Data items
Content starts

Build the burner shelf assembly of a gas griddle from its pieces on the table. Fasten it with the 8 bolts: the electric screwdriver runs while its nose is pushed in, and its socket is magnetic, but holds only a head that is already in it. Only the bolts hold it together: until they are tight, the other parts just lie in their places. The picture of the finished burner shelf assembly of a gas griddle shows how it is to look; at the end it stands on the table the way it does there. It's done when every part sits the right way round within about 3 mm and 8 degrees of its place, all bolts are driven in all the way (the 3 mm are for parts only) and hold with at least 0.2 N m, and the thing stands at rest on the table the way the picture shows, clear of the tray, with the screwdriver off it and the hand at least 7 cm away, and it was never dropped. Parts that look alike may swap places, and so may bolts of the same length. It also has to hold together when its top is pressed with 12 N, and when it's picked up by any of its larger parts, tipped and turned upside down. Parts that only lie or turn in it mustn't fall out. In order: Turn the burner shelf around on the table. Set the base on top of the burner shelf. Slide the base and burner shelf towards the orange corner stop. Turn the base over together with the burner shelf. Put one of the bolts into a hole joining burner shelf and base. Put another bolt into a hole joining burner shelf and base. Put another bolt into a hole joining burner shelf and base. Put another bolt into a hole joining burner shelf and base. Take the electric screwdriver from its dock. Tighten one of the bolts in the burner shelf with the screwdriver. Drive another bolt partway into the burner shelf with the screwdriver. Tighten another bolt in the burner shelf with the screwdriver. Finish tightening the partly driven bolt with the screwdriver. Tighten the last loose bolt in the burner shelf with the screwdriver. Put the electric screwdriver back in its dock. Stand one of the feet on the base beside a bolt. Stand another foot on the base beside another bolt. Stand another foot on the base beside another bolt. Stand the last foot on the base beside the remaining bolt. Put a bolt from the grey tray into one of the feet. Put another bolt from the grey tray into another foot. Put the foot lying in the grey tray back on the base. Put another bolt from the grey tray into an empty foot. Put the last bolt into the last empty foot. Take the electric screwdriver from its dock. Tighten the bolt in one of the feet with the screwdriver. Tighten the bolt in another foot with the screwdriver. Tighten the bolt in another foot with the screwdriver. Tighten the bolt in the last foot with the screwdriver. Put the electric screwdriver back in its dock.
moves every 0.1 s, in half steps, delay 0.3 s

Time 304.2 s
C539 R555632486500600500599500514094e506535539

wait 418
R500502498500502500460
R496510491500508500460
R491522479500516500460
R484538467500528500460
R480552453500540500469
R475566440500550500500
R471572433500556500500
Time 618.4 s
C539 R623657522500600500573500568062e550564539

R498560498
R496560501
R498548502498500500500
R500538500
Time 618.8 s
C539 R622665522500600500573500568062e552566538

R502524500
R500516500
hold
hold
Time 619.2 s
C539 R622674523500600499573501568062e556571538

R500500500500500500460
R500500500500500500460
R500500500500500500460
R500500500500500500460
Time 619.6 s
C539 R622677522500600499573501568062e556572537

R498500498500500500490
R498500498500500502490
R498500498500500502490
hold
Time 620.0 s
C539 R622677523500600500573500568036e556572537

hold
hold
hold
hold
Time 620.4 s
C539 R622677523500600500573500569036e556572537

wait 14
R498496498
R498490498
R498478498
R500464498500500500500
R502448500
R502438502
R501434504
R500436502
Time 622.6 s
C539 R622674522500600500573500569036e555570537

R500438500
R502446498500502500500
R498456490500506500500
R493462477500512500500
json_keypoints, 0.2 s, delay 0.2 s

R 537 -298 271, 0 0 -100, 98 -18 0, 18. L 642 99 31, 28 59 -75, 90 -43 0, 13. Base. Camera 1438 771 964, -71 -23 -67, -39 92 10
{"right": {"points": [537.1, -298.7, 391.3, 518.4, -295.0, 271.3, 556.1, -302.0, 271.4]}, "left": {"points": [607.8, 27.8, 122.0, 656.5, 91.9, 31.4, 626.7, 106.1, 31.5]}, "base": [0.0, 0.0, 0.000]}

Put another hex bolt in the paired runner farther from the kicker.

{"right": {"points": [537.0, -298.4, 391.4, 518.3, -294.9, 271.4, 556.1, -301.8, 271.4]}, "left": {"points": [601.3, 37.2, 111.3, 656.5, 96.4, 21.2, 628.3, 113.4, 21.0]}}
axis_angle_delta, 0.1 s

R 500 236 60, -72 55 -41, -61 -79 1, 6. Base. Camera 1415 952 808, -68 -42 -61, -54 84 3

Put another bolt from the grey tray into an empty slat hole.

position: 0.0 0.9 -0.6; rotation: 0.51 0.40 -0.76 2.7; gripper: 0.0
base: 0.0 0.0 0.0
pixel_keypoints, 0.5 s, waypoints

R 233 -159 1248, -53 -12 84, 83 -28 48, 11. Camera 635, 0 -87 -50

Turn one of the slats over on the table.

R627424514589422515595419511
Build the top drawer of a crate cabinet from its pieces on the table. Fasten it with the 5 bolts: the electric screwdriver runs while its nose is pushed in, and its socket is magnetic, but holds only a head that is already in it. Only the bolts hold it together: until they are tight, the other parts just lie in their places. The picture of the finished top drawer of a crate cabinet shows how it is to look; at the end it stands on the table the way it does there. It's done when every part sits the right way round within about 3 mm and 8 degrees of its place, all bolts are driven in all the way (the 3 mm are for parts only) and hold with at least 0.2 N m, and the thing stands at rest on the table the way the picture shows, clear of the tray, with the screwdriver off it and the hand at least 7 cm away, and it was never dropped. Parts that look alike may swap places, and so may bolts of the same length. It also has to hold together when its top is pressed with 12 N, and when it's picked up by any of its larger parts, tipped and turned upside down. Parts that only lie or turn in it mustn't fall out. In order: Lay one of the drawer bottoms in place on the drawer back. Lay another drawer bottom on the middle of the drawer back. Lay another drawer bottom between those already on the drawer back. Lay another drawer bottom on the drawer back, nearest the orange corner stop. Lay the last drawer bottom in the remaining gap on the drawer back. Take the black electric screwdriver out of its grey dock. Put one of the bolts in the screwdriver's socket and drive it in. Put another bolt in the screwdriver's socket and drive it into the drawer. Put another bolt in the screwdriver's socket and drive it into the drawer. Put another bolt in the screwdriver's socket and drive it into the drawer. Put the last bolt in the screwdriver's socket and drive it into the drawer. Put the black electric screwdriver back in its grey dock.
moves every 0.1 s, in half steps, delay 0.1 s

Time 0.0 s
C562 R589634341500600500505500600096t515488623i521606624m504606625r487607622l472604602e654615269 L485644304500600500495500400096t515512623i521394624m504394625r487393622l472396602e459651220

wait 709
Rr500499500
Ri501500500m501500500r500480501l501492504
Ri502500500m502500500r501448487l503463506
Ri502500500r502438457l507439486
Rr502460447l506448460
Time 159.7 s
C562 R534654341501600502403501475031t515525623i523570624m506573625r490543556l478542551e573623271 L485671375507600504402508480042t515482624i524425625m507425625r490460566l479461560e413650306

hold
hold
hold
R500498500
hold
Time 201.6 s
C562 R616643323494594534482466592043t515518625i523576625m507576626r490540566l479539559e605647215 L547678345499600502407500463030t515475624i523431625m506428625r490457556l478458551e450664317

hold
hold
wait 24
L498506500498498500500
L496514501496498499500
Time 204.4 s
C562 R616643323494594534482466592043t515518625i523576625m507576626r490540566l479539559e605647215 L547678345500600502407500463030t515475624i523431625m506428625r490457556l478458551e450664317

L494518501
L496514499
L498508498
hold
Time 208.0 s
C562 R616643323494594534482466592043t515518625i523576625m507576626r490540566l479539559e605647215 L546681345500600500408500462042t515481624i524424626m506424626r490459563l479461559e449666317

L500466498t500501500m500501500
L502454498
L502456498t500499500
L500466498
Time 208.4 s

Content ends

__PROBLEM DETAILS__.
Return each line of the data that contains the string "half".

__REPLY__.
moves every 0.1 s, in half steps, delay 0.3 s
moves every 0.1 s, in half steps, delay 0.1 s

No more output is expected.